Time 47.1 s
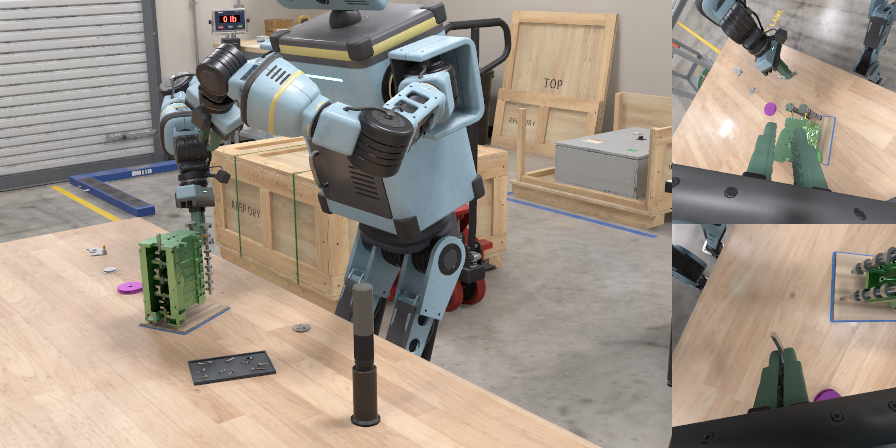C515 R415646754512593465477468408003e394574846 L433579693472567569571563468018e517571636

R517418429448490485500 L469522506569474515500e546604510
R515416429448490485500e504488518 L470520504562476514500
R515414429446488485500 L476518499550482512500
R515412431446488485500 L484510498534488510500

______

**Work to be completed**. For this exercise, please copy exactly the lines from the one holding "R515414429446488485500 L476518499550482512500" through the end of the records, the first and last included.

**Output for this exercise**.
R515414429446488485500 L476518499550482512500
R515412431446488485500 L484510498534488510500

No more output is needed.